In the patient above, hypokalemia was the cause for prolonged QT interval with episodes of TdP. IC and PT are antibacterial agents which are structurally similar to penicillin and both have β-lactam ring. They are eliminated primarily through kidneys. Hypokalemia and metabolic alkalosis are one of the rare adverse effects of these drugs. The two drugs behave as nonabsorbable anions in the renal tubules leading to electronegativity across the tubule. This results in increased delivery of sodium to distal nephron which in turn stimulates aldosterone causing absorption of sodium and secretion of potassium and hydrogen [1618]. In the above patient, serum sodium and carbon dioxide levels increased to 151 mEq/L and 33 mEq/L, respectively, and potassium levels dropped to 2.9 mEq/L. Hypokalemia was relatively resistant to potassium replacements. Once the patient was switched from PT to IC based on culture and sensitivity, hypokalemia responded to potassium replacement and hypernatremia resolved.

It is unclear if PT has higher tendency to cause hypokalemia than IC. There have been few case reports of PT causing hypokalemia [1820]. Though there have been reports of the same with structurally similar meropenem [17], there have been no such reports with IC besides causing alkalosis [17, 21]. In our patient, mild hypokalemia and alkalosis developed first with IC. On switching to PT, hypokalemia worsened and remained resistant to replenishment along with development of hypernatremia. The battle with hypokalemia resolved once PT was switched back to IC. Patient remained alkalotic at the time of discharge to long term care facility (LTC) on IC.

Though the patient had no prior history of syncopal episodes, family history of sudden cardiac death, or LQTS, there is a possibility that the patient may have had undiagnosed LQTS and hypokalemia may have unmasked this, as the QT interval was still mildly prolonged at the time of discharge even after the correction of hypokalemia.

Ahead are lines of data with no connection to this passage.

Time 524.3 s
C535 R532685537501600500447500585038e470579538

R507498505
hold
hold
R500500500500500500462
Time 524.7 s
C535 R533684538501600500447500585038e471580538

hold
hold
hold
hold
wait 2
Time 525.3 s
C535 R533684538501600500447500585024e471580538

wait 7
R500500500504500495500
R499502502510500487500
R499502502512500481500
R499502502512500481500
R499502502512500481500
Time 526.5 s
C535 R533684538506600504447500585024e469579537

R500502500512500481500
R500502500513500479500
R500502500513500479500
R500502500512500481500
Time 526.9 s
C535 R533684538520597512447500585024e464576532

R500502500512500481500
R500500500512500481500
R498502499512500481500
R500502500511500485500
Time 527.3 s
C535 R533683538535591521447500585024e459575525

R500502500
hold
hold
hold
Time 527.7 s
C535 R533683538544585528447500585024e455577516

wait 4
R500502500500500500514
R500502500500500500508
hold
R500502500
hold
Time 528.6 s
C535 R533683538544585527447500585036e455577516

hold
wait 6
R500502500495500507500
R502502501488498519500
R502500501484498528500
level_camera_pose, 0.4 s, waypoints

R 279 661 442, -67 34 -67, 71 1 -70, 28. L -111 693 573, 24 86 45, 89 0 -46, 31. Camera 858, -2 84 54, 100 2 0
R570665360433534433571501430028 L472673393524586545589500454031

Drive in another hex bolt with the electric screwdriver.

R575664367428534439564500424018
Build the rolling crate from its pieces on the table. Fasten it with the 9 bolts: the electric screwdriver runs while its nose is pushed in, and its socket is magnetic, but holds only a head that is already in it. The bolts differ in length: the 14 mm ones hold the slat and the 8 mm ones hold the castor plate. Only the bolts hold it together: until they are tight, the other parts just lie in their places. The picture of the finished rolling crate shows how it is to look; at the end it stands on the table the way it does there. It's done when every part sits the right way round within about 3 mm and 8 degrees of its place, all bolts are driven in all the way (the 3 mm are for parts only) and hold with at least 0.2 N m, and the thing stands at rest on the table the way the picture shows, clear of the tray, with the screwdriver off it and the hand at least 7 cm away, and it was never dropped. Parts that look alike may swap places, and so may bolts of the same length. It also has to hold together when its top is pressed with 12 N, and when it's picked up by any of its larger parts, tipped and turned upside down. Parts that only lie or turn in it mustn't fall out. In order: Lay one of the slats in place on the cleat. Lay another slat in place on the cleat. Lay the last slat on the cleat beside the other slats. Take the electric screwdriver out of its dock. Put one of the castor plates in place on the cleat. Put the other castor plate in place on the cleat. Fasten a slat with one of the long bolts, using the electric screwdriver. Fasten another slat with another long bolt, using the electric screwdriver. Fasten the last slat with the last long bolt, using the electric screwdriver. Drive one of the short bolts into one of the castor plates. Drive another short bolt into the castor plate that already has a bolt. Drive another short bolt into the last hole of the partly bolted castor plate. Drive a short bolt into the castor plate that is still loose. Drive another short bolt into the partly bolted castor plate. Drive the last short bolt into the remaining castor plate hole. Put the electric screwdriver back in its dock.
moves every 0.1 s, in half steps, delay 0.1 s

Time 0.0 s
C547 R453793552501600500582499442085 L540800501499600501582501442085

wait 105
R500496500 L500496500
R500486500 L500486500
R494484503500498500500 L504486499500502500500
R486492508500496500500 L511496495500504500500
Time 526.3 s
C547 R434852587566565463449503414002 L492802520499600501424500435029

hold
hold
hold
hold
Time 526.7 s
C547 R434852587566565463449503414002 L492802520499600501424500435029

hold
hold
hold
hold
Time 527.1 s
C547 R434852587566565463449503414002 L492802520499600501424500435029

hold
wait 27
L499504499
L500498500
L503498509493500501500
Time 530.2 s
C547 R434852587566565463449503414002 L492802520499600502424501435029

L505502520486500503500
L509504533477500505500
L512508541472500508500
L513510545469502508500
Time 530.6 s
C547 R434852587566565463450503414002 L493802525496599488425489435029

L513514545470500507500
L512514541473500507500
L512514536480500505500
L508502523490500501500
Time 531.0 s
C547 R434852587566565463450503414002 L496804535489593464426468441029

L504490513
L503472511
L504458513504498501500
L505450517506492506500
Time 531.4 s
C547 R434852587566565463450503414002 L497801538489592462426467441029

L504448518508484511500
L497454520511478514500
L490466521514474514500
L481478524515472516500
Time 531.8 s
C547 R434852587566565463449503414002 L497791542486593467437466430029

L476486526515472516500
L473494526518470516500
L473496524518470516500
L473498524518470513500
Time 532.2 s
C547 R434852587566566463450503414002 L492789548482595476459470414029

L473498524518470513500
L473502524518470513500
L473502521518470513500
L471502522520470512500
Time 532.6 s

Our facility did not have the capability for genetic testing and patient was given a referral for outpatient testing. However, patient was lost to follow-up after she was discharged from LTC.

4. Conclusion

Though electrolyte abnormalities causing prolonged QT interval and potentially fatal TdP are well established, physicians while treating patients with antibiotics such as IC and PT should be aware that they can cause difficult-to-treat hypokalemia with cardiac effects. The lacking of the full characterization of these drugs at the cellular model could have an enormous potential for in vitro studies.

Conflicts of Interest

The authors declare that there are no conflicts of interest regarding the publication of this paper.